Background: Western Health (WH) is a rapidly growing health service providing care to an ethnically and culturally diverse community. There is an increasing awareness of differences in fracture risk between ethnic groups1. We have examined the data in our own community.
Method: Fracture presentations at WH in adults aged >50 years between 2018-2022 were identified by ICD-10AM codes from the hospital electronic database. Fractures of the skull, hands and feet, and presentations with ICD-10AM trauma codes were excluded. Admission, demographic and re-presentation data were extracted. Country of Birth data was grouped according to Australian Bureau of Statistics (ABS) Standard Australian Classification of Countries2. Fracture incidence was calculated based on ABS 2021 Census local population data for WH catchment3.
Results: Of 251,750 adults aged >50 years residing in the WH catchment, a majority are Australian/Oceania(47%), European(25%), and Asian(21%) born2. Between 2018-2022, 7589 patients presented to WH with 8485 fractures, including 1737 hip fractures. A majority of fractures occurred in females(69%) at a mean±SD age of 74.1±2.5years. Refracture rate was 8% over 5 years.

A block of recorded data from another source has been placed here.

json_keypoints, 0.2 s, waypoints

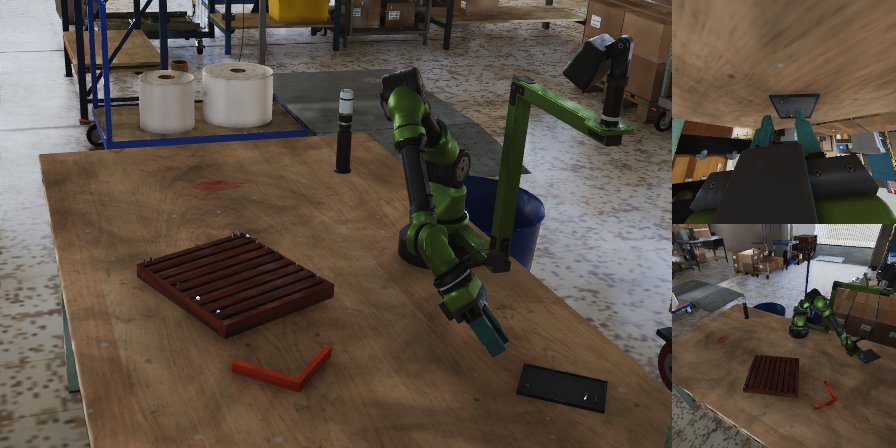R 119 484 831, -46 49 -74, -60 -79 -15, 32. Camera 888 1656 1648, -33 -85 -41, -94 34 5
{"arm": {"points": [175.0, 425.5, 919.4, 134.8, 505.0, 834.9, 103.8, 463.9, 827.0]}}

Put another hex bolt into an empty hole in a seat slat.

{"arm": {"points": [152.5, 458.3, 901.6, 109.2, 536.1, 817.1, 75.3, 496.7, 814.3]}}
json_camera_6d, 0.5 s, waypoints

Of all presentations, the proportion of fractures attributed to persons born in Australia/Oceania, Europe, and Asia was 47%, 38%, and 9%, respectively. In comparison to Asian-born cases the combined incidence of hip/arm/wrist/spine and that of hip fractures alone were 3.7 and 5.4-fold higher in European-born, and 1.9 and 2.5-fold higher in Australian/Oceania-born persons than in Asian-born subjects respectively. After stratifying by age groups, Asian-born persons had a persistent pattern of lower fracture incidence across fracture types(Figure 1).

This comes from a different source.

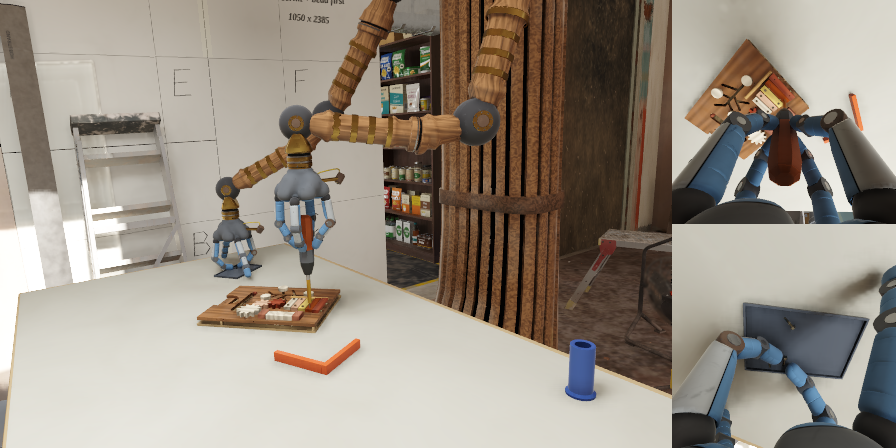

Conclusion: Asian-born cohorts fracture less than aged-matched Australian-Oceanic and European peers at a large Australian tertiary service. This should be acknowledged when predicting an individual’s risk of fragility fractures in our community, and the benefits and risks of treatment. Further research focusing on ethnic-specific fracture risk in Australia is warranted.